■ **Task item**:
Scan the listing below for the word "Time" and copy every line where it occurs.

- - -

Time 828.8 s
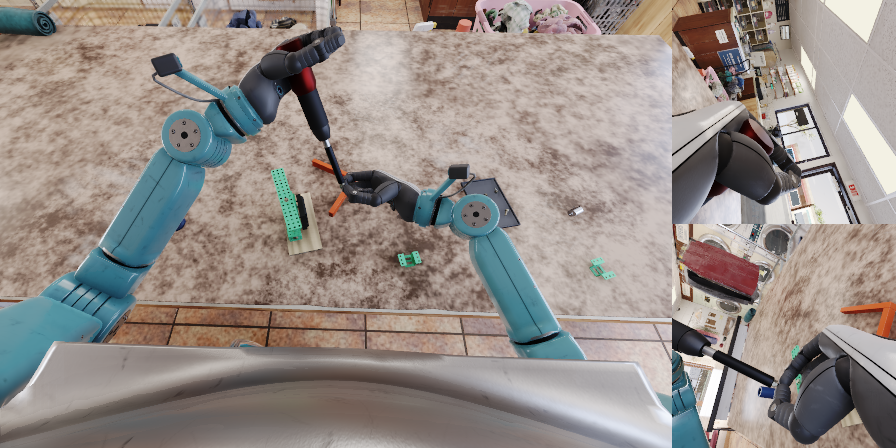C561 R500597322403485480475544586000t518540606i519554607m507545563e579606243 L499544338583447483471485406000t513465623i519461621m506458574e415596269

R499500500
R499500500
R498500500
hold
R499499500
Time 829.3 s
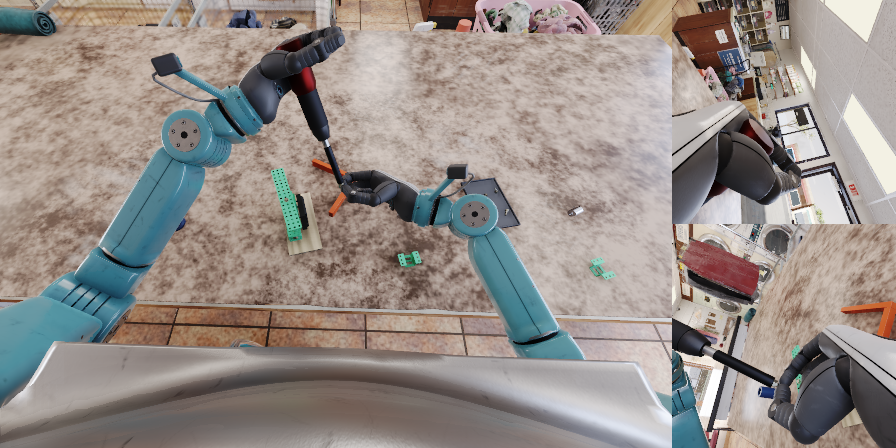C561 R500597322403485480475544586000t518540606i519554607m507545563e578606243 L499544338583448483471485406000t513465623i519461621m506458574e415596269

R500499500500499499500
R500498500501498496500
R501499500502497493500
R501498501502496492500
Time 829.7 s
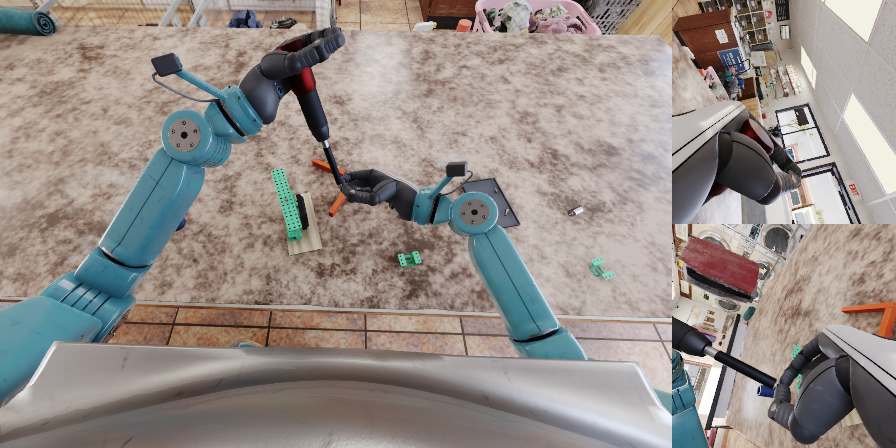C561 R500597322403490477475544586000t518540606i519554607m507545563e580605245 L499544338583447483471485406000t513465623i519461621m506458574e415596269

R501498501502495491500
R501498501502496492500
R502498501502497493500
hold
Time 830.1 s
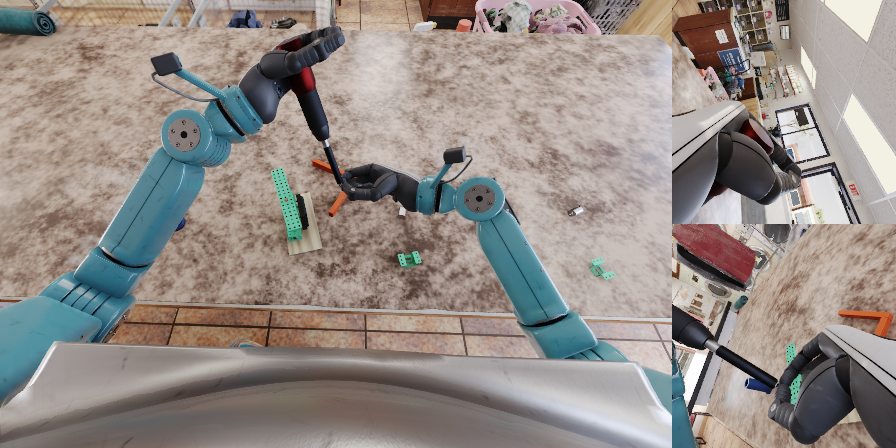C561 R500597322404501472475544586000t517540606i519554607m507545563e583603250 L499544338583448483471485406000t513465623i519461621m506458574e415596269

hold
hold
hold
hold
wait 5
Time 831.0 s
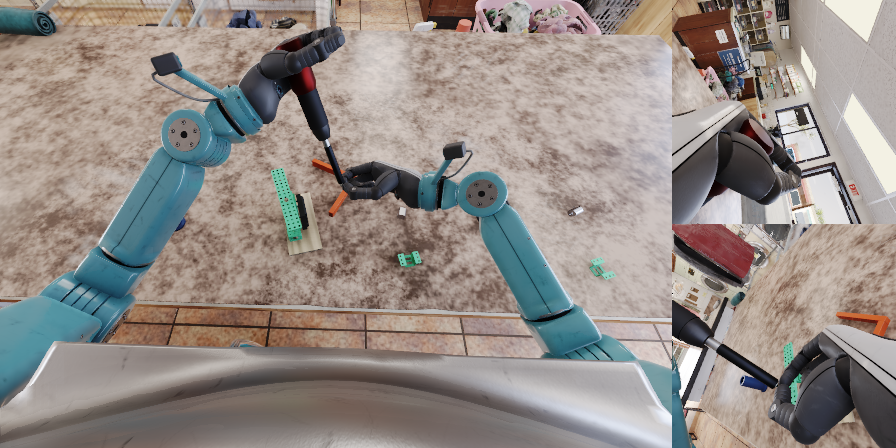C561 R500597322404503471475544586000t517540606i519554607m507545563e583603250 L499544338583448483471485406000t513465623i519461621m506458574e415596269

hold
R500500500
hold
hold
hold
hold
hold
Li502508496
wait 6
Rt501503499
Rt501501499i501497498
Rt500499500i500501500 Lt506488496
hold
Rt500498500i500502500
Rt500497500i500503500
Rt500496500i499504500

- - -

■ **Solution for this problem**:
Time 828.8 s
Time 829.3 s
Time 829.7 s
Time 830.1 s
Time 831.0 s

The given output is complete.